E-venting.net

9/11: Remembering Danny Lewin

On September 11, 2001 I had just begun running Events for Jupiter Media Metrix, after working with the company for a couple of years as an analyst. The first show scheduled that I was responsible for was on Web Technologies in San Francisco, on September 12, 2001.

Danny Lewin, Founder and CTO of Akamai Technologies, was the keynote for that conference. He was on board one of the planes from Boston that struck the World Trade Center.

I never met Danny but think of him a lot, especially in September. I'm thinking about him today.

---
The Daniel Lewis Science Scholarship Fund now exists to provide scholarships to students pursuing degrees in science. Contributions in Danny's name can be made at:

Hale and Dorr Capital Management LLC
60 State Street
Boston, MA 02109
---

September 11, 2006 at 01:02 PM in Interludes | Permalink | Comments (1) | TrackBack (0)

Blogging Narcissism

Remember the common practice in the 80s for bands to name a song after themselves, or  include their name prominently in the lyrics?

In a Big Country by Big Country
Bad Company by Bad Company
"Everybody Wang Chung Tonight" from Everybody Have Fun Tonight by Wang Chung
"Mom you're just jealous, it's the Beastie Boys!" from Fight for your Right to Party by the Beastie Boys

(All of which was likely inspired by just about everything recorded by Bo Diddley.)

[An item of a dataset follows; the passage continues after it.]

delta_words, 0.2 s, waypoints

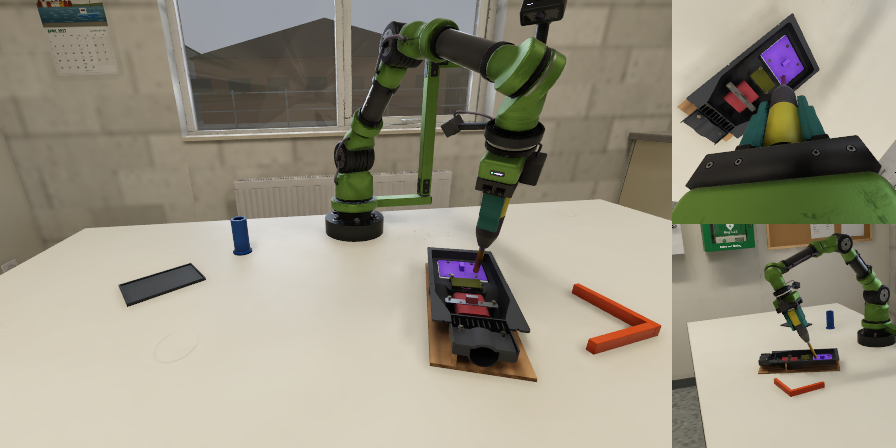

Do you think we can find its modern-day equivalent in bloggers who blog about blogging, and bloggers who blog about bloggers who blog about blogging?

(No links above because there's no point in singling anyone out - we ALL do it.)

February 10, 2006 at 03:12 PM in Interludes | Permalink | Comments (0) | TrackBack (0)

The (Inevitable) Rise of the Reputation Broker

Steve Rubel commented the other day on the end of e-mail marketing when he cited AOL and Yahoo!'s new initiative to essentially begin charging for first-class e-mail delivery. Maybe now somebody will read the article I wrote for MediaPost called Rolling Out RSS: Think Like a Newsletter, not a Newspaper.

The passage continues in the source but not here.